Gene genealogies within a fixed pedigree, and the robustness of Kingman's coalescent

Abstract

We address a conceptual flaw in the backward-time approach to population genetics called coalescent theory as it is applied to diploid biparental organisms. Specifically, the way random models of reproduction are used in coalescent theory is not justified. Instead, the population pedigree for diploid organisms--that is, the set of all family relationships among members of the population--although unknown, should be treated as a fixed parameter, not as a random quantity. Gene genealogical models should describe the outcome of the percolation of genetic lineages through the population pedigree according to Mendelian inheritance. Using simulated pedigrees, some of which are based on family data from 19th century Sweden, we show that in many cases the (conceptually wrong) standard coalescent model is difficult to reject statistically and in this sense may provide a surprisingly accurate description of gene genealogies on a fixed pedigree. We study the differences between the fixed-pedigree coalescent and the standard coalescent by analysis and simulations. Differences are apparent in recent past, within ≈ <log(2)(N) generations, but then disappear as genetic lineages are traced into the more distant past.

Figure 1

The observed distribution of the number of children of monogamous parents in the Swedish family data compared to a Poisson distribution with the same mean (∼3.95) and conditional on there being at least one child.

Figure 2

Probabilities of rejecting the Kingman coalescent using coalescence times on a fixed pedigree and the chi-square test described in the text. (A and B) The mean and estimated 95% confidence intervals for the probability of rejecting the coalescent using 1000 independent coalescence times, for a series of population sizes, under (A) three different Wright–Fisher pedigree models and (B) three different methods of building pedigrees from the Swedish family data.
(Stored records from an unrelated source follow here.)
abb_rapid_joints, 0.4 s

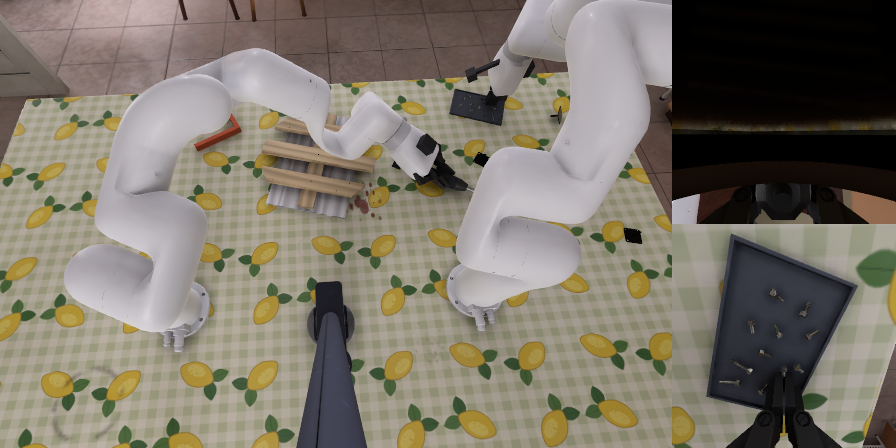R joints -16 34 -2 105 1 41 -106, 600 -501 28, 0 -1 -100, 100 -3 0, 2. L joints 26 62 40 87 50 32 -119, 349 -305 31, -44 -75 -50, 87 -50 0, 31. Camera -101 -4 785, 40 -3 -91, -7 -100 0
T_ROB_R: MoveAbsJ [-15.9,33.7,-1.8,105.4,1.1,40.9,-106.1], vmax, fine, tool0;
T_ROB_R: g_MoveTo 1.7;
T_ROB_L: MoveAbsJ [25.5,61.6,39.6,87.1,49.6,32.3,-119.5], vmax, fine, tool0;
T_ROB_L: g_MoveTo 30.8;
Dashed lines show the nominal significance level of the tests, which was 5%.

Figure 3

(A and B) Distributions of chi-square values (X² on a log₁₀ scale) among 20,000 randomly sampled pairs of individuals on (A) one pedigree from the Swedish family data containing 129 females and 123 males in each generation and (B) one Wright–Fisher pedigree containing 48 females and 48 males in each generation. The overall rejection probabilities were approximately the same for the two pedigrees: 0.535 vs. 0.529. Peaks in the right-hand tails are labeled by the relationship of the two sampled individuals, and the frequencies of each relationship among the 20,000 samples are given in parentheses. Minor differences in these frequencies occur among pedigrees (results not shown) but the overall patterns are robust. Triangles mark the chi-square cutoff for 5% significance.

Figure 4

Probabilities of rejecting the Kingman coalescent using 10-locus data from a fixed pedigree and Tajimas’s D. (A and B) The mean and estimated 95% confidence intervals for the probability of rejecting the coalescent using Tajima’s D at 10 independent loci, for different sample sizes and population sizes, when the expected number of pairwise differences is equal to one, for (A) one-generation cyclical Wright–Fisher pedigrees and (B) pedigrees from the Swedish family data. Dashed lines show the nominal significance level of the test, which was 10%.

Figure 5

Three-dimensional histograms of the probability that a sample of size two coalesces in each of the past 20 generations (g) on fixed Wright–Fisher pedigrees, for three different population sizes: (A) N = 10², (B) N = 10³, and (C) N = 10⁵. Within each generation, histograms show the relative frequency of the coalescence probability among 10,000 pedigrees. (D) These distributions for the case of independent samples from a geometric distribution with parameter 1/(2N), with N = 10⁵ as in C.

Figure 6

Numerical analysis and simulations of pairwise coalescence probabilities in past generations. (A and B) The probabilities of coalescence for a sample of size n = 2 from a population of size 1000 at each generation in the past given no coalescence up to that generation, computed analytically using Equation 3 for five Wright–Fisher and five cyclical Wright–Fisher pedigrees, respectively. (C and D) Comparison of analytical and simulation results for the variance of the probability of coalescence in each generation in the past for a population of size N = 500. C shows both the expectated variances (exp.) given by Equation 4 and the observed variances (obs.) among 100,000 simulated Wright–Fisher pedigrees. D shows the relative error, (obs. – exp.)/exp., in each generation for the same data as in C.